To easily tell the difference between fonts, just look at a letter or a few letters of the font in question.

  • Do letters like “A” and “H” look like their legs have feet or extra support?
  • Does the cross atop the letter “T” or the lines coming out of “E” look like they have fangs?
  • Does the letter “G” appear to have a symmetrical table or just half a table?

As you can tell from the above, it’s not a formal process, and can be one that you have fun with in order to enhance your recall of what a sans serif font looks like compared to a serif.

Why the Confusion?

First, there is confusion between serif and sans serif fonts because the meanings of these words aren’t widely known. To the point of this post, most people don’t know the definition of “serif” as explained above. But to compound the issue, people also aren’t familiar with the word “sans” (simply meaning “without).

Second, because “sans serif” is wordier, some probably feel this extra word means the font itself should also include something extra, like the finishing off embellishments that serif fonts feature. In reality, the opposite is true, where the basic term “serif” describes the “extra” typeface and the longer term “sans serif” describes the basic typeface.

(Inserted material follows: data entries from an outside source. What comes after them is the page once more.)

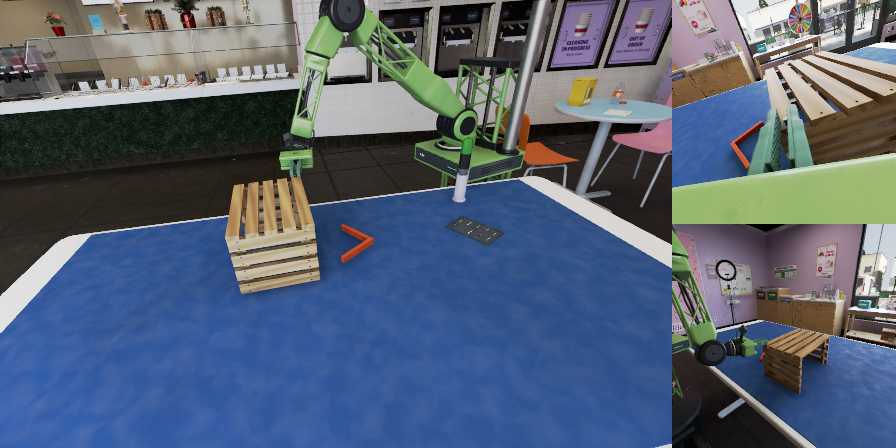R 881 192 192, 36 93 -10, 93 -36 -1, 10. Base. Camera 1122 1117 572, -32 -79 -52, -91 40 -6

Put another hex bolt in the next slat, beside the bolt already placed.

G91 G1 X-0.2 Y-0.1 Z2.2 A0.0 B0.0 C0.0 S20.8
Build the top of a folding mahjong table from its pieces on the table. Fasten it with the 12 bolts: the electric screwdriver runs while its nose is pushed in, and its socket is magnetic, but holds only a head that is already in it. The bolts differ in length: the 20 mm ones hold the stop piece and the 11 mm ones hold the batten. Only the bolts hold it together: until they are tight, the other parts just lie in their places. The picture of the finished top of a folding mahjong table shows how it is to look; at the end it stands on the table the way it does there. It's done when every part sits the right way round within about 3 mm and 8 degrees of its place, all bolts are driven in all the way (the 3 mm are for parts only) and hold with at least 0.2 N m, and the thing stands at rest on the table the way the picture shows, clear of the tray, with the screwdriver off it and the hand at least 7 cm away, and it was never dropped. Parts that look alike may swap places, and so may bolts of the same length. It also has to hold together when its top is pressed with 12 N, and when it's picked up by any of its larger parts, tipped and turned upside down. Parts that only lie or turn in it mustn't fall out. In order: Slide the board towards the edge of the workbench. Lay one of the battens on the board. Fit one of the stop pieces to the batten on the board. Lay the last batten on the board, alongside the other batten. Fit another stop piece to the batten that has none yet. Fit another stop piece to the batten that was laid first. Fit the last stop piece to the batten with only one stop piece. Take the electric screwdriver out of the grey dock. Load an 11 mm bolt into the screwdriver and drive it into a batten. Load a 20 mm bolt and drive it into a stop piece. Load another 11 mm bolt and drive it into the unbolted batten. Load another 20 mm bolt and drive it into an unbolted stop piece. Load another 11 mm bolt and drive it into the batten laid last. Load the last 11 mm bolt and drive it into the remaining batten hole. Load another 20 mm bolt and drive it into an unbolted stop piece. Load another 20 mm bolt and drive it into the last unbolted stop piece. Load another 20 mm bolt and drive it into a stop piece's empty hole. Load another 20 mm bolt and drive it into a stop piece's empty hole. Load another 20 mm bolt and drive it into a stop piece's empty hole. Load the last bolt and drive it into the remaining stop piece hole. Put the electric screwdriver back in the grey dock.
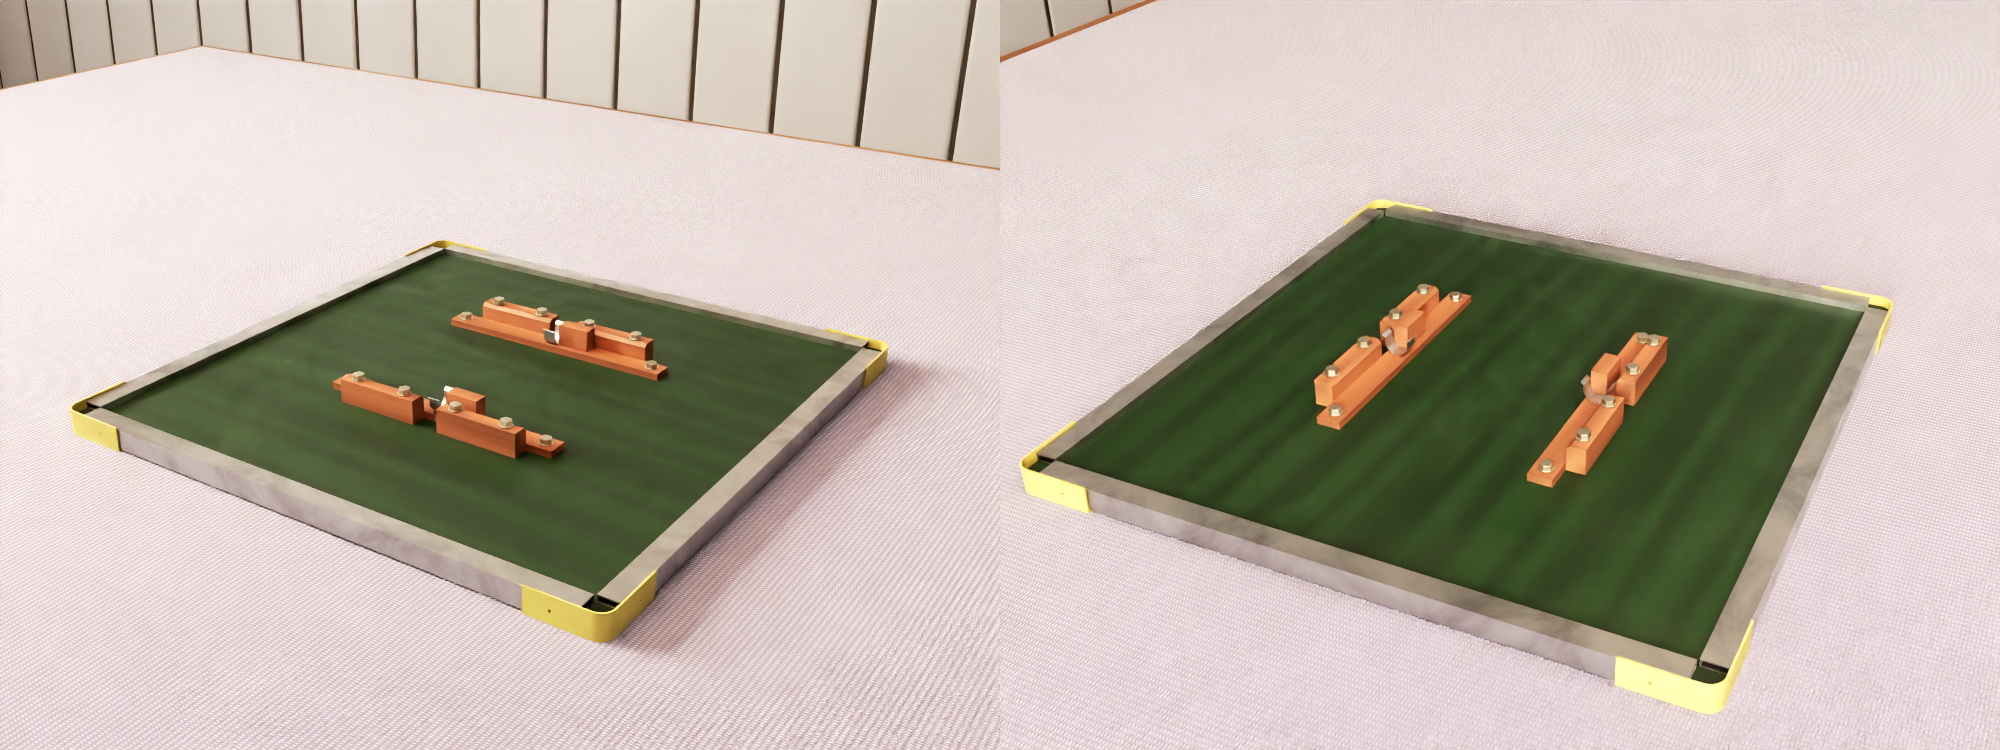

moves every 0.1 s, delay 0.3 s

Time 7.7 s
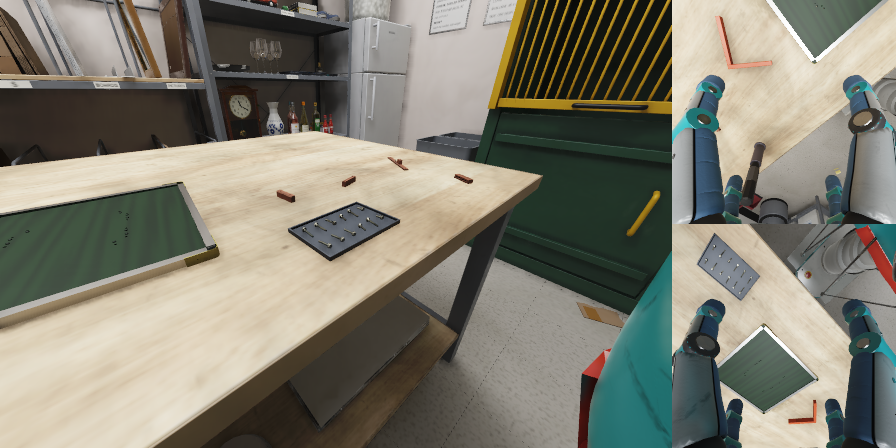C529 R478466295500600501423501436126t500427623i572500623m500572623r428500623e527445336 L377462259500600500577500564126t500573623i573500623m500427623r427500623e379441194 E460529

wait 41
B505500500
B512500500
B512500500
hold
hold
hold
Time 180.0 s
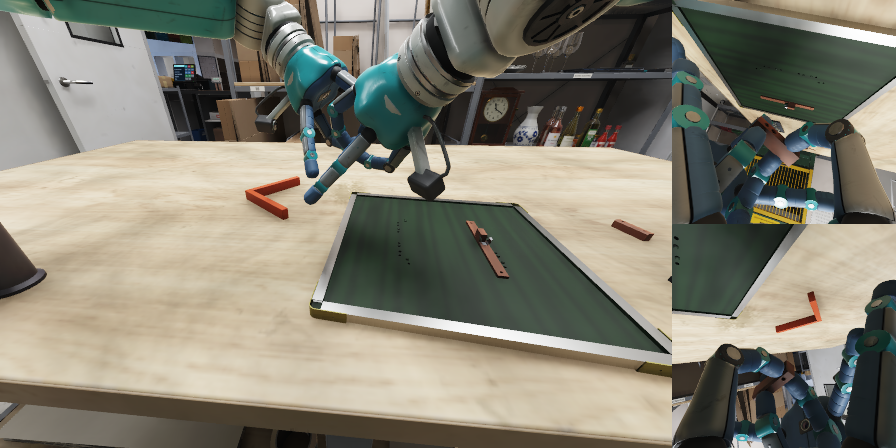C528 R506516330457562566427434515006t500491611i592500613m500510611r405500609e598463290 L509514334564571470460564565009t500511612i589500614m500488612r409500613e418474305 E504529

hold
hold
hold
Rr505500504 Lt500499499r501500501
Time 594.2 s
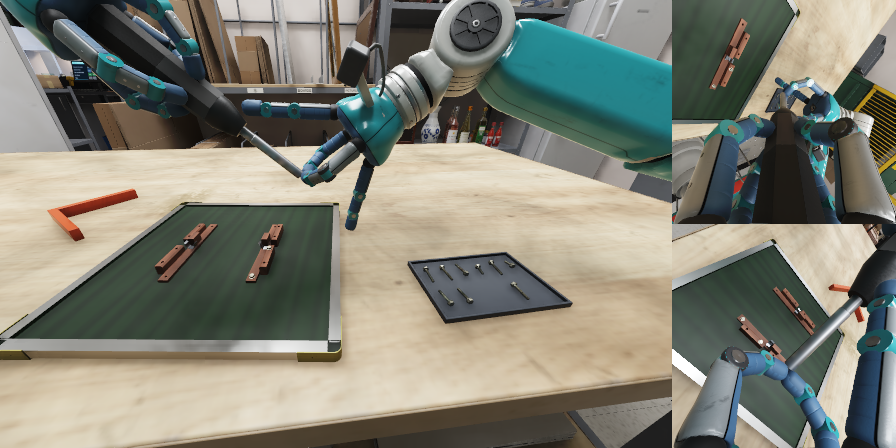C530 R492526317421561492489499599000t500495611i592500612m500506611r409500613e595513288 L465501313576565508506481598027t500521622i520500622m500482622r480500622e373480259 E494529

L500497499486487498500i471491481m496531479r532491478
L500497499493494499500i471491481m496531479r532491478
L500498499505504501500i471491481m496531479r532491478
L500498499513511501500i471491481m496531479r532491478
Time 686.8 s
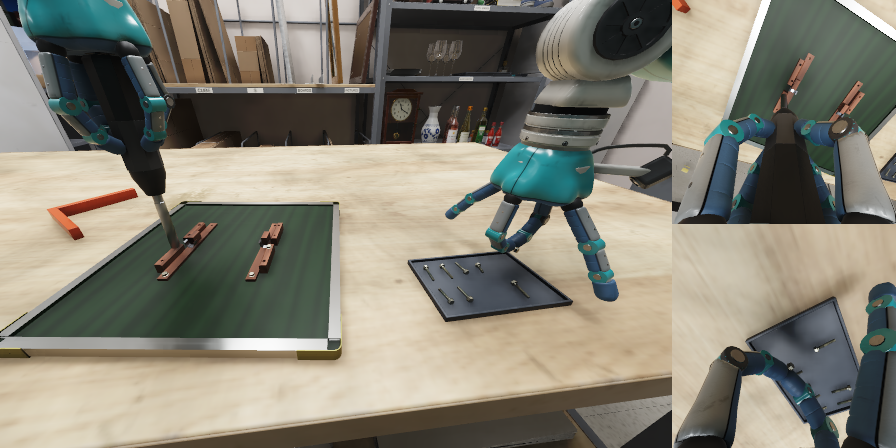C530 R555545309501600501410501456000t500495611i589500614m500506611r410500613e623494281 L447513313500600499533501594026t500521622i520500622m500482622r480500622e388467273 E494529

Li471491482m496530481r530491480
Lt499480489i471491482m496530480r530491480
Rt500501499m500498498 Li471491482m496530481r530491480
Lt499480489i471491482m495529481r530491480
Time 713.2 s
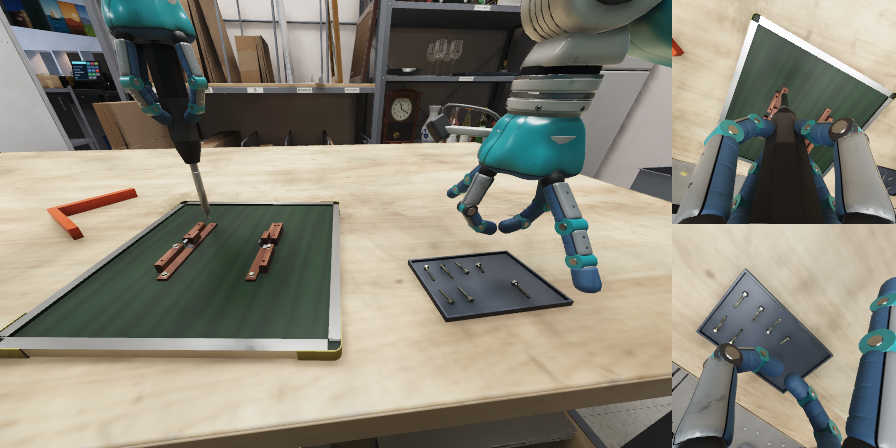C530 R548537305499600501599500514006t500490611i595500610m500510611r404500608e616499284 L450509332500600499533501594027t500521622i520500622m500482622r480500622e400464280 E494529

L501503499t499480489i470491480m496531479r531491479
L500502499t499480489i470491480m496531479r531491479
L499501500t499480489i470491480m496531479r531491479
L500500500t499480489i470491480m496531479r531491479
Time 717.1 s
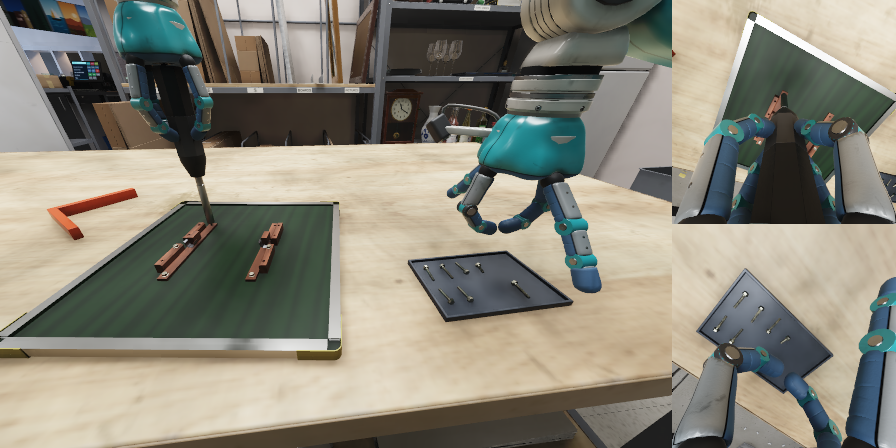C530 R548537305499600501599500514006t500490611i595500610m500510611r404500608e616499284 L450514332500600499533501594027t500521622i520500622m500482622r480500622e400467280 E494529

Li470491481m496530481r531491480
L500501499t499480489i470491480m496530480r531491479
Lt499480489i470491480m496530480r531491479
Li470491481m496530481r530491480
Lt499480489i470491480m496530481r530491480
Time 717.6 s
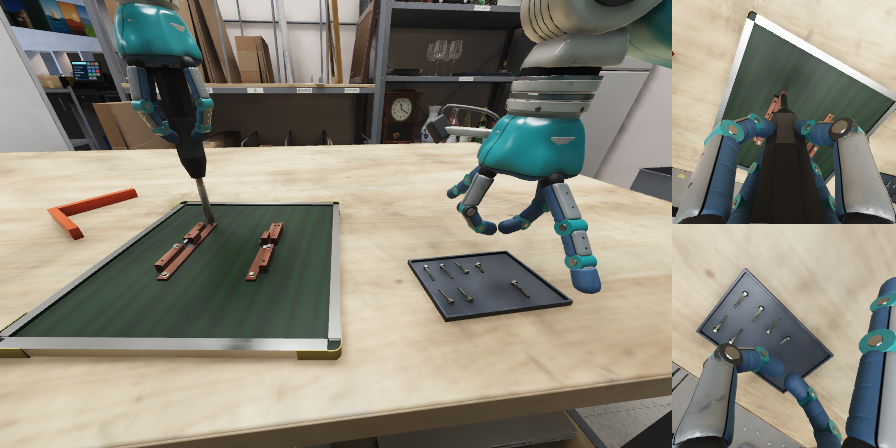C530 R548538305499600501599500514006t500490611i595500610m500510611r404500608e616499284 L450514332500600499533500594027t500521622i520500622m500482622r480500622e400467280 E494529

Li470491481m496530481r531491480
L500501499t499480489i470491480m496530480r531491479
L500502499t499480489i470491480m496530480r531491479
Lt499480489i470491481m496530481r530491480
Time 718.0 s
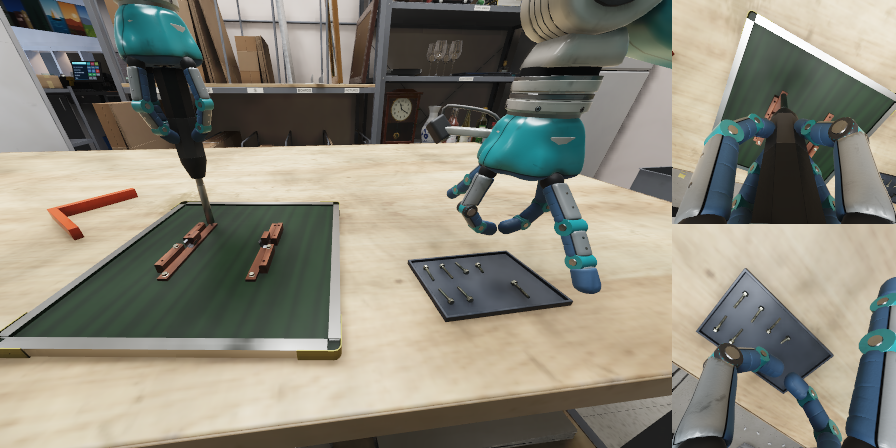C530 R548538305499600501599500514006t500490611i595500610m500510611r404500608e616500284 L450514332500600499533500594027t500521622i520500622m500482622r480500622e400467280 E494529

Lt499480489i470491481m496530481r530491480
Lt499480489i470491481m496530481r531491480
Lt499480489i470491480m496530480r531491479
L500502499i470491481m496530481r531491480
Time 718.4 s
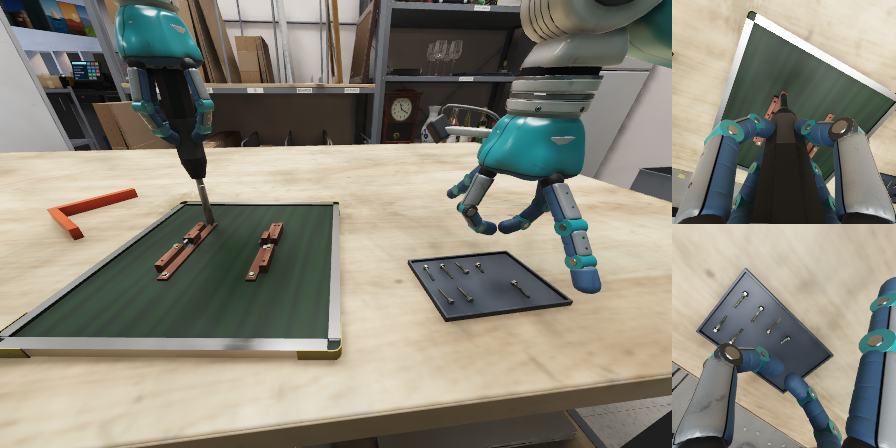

You see the same thing happen with “fiction” and “non-fiction” to a degree. The word “non” is similar to “not,” and we describe things as being “not true,” it’s easy to get caught up with thinking that “non fiction” means “not true” or “not real.” But, because the definition of “fiction” already is “imaginary” we cancel that out with “non” in order to arrive at “non-fiction” being based on real facts or events.